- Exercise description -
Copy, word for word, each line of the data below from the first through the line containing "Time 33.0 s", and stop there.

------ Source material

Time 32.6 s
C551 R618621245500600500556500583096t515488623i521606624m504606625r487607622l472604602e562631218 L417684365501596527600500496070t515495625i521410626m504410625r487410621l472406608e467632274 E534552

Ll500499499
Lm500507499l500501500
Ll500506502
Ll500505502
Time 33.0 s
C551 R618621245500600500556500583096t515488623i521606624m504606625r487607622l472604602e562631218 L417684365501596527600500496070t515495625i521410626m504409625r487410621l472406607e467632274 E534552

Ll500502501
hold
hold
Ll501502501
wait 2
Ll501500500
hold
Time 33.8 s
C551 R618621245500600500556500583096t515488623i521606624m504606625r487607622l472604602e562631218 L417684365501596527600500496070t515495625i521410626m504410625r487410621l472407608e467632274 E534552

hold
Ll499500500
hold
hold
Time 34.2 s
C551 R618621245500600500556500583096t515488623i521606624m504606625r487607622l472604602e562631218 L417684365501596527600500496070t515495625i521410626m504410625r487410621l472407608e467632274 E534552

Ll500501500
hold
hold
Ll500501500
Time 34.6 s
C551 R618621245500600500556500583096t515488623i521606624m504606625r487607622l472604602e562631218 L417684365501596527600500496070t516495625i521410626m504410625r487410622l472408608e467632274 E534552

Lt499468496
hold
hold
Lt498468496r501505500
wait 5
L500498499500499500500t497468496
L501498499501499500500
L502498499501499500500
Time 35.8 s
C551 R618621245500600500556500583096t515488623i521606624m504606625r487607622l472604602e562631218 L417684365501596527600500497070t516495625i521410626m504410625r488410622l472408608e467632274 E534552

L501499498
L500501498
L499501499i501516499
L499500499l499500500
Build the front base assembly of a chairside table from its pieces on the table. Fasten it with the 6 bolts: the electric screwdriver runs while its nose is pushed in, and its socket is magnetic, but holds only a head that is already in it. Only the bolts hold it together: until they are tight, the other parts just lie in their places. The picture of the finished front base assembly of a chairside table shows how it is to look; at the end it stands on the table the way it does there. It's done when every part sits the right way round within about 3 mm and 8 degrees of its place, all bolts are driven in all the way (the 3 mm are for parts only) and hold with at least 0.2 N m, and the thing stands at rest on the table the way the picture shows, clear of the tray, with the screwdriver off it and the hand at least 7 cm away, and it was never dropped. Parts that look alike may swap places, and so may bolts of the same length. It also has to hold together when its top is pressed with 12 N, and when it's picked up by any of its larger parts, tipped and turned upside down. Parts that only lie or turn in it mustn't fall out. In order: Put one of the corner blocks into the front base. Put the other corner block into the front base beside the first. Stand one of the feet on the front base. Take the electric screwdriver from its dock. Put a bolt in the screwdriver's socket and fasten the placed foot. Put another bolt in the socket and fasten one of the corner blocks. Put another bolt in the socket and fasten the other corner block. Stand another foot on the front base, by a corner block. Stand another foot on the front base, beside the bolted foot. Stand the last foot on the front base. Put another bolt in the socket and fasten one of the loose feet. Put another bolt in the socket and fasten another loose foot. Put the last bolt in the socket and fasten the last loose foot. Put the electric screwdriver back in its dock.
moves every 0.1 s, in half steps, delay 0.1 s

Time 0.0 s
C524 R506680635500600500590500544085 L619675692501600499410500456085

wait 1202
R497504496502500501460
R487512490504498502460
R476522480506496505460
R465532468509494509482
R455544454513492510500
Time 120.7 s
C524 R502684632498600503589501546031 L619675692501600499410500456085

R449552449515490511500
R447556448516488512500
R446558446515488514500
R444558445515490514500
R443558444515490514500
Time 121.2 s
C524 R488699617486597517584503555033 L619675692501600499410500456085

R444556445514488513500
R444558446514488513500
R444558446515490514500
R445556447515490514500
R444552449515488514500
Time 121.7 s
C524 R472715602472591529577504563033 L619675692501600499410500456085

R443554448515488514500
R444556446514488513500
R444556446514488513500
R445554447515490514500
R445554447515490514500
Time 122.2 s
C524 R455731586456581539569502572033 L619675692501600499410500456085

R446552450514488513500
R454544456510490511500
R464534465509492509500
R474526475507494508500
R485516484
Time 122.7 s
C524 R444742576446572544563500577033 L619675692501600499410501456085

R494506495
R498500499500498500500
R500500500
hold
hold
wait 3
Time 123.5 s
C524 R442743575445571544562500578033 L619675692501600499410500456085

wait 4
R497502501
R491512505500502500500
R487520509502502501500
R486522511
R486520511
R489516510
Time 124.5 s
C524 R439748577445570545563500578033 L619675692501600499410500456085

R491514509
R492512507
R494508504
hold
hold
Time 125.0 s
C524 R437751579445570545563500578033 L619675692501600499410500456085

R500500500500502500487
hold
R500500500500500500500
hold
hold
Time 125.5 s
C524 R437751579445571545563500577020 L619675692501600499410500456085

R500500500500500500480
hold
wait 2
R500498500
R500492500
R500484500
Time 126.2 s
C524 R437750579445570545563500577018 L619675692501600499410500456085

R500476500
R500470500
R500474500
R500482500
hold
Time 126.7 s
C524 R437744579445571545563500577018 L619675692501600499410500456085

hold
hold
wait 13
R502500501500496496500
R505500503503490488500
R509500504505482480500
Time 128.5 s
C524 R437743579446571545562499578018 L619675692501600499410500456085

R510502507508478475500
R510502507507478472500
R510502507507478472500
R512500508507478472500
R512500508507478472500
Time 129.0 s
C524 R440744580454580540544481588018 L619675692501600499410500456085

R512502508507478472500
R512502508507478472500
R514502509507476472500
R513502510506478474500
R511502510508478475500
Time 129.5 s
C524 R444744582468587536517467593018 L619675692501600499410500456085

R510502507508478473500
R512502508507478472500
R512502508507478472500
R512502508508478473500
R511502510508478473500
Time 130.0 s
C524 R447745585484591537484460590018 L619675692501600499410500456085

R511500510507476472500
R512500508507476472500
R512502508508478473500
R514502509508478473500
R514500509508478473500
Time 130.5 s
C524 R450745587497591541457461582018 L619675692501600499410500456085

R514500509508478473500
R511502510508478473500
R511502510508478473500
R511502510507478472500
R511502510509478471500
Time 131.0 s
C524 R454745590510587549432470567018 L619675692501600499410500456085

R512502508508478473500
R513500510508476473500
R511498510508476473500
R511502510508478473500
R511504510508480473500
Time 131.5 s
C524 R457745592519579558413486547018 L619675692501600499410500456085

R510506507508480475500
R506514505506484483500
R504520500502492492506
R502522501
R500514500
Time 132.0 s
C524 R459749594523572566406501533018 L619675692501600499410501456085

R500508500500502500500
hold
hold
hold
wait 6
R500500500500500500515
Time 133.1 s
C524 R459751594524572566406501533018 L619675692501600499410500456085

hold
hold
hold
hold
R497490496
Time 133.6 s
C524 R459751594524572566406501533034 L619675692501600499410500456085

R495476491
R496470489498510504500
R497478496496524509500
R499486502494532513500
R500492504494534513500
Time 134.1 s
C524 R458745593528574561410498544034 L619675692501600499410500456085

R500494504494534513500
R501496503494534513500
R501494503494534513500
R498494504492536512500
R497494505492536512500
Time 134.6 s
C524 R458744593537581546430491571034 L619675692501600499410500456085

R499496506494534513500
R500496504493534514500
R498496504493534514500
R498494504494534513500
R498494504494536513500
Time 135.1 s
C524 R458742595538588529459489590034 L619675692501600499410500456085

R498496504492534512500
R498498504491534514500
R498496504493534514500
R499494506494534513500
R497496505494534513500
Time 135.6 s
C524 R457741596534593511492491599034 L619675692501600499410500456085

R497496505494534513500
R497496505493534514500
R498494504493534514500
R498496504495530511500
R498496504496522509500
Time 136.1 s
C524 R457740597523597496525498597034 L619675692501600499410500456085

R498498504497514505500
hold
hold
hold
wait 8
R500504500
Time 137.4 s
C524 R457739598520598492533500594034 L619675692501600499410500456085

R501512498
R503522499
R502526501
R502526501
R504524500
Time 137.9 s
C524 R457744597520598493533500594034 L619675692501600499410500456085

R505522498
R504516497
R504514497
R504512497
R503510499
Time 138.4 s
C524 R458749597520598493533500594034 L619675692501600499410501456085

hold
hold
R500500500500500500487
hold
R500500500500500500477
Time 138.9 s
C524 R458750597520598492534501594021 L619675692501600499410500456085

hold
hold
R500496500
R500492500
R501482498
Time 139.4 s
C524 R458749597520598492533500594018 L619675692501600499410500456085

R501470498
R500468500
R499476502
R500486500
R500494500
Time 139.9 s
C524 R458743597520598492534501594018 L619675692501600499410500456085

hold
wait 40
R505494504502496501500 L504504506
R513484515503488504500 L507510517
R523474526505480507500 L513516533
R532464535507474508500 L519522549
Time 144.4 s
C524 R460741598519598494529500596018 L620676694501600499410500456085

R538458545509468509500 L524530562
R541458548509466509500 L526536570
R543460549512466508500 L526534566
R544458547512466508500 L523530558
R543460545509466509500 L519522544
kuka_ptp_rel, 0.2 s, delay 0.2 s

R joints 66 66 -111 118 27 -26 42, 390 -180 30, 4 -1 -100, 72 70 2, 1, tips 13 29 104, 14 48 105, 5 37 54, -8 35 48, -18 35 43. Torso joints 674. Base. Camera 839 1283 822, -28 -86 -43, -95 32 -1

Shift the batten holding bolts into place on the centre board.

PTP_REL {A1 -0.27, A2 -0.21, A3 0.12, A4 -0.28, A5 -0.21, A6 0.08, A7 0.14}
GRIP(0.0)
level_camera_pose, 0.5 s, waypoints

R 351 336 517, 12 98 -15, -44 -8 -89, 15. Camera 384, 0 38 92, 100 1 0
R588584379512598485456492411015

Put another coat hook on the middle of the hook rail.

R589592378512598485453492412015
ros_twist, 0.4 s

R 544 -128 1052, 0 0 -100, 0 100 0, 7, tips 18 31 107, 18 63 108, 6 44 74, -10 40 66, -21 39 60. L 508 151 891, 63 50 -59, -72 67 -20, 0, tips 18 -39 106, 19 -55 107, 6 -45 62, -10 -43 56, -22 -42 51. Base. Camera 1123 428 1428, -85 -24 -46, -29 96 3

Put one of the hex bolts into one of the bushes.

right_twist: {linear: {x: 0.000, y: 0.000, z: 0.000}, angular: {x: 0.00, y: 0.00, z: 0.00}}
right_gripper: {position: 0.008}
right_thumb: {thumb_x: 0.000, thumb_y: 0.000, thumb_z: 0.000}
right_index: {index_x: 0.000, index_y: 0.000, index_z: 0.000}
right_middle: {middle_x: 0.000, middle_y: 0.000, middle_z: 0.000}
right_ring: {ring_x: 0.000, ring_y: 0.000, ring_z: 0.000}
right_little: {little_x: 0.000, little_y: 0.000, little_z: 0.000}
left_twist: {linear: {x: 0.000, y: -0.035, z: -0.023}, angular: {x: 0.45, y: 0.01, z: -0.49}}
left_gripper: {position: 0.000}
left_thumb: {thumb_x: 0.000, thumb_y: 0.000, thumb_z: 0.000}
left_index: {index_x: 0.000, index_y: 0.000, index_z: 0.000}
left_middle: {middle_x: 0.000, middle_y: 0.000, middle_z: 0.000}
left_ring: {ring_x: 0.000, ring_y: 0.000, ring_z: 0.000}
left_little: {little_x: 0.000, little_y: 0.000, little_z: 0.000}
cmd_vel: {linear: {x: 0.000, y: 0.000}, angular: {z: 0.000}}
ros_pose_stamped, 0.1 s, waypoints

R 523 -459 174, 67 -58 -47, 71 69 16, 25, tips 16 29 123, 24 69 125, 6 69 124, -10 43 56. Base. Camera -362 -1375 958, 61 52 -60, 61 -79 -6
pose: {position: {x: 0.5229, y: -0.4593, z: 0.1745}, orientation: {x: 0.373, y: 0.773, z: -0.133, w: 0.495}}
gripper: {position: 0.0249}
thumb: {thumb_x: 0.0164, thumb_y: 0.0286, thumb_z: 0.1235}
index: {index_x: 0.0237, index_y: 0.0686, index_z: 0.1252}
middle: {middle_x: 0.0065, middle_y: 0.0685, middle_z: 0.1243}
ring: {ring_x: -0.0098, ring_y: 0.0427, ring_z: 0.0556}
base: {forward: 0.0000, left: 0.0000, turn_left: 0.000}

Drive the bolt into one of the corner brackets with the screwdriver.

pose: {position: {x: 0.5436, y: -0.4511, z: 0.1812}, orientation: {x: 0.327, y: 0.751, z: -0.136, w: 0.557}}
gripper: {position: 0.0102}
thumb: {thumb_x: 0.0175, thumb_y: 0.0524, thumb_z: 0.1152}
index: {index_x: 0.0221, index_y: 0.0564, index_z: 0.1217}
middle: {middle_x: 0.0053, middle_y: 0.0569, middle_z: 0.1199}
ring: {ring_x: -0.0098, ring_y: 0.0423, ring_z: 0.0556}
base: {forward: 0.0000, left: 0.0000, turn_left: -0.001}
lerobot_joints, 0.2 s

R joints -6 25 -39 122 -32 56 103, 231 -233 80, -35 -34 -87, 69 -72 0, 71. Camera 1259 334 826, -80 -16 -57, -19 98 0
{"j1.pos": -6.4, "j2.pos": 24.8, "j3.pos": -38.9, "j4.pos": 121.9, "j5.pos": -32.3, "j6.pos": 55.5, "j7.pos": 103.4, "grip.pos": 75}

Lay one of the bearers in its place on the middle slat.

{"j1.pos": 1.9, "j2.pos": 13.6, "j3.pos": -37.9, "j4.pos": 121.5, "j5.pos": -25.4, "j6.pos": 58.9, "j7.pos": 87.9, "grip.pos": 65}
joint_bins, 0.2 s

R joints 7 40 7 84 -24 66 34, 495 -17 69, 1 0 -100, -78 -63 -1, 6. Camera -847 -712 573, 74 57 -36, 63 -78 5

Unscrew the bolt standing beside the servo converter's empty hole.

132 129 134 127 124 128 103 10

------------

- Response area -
Time 32.6 s
C551 R618621245500600500556500583096t515488623i521606624m504606625r487607622l472604602e562631218 L417684365501596527600500496070t515495625i521410626m504410625r487410621l472406608e467632274 E534552

Ll500499499
Lm500507499l500501500
Ll500506502
Ll500505502
Time 33.0 s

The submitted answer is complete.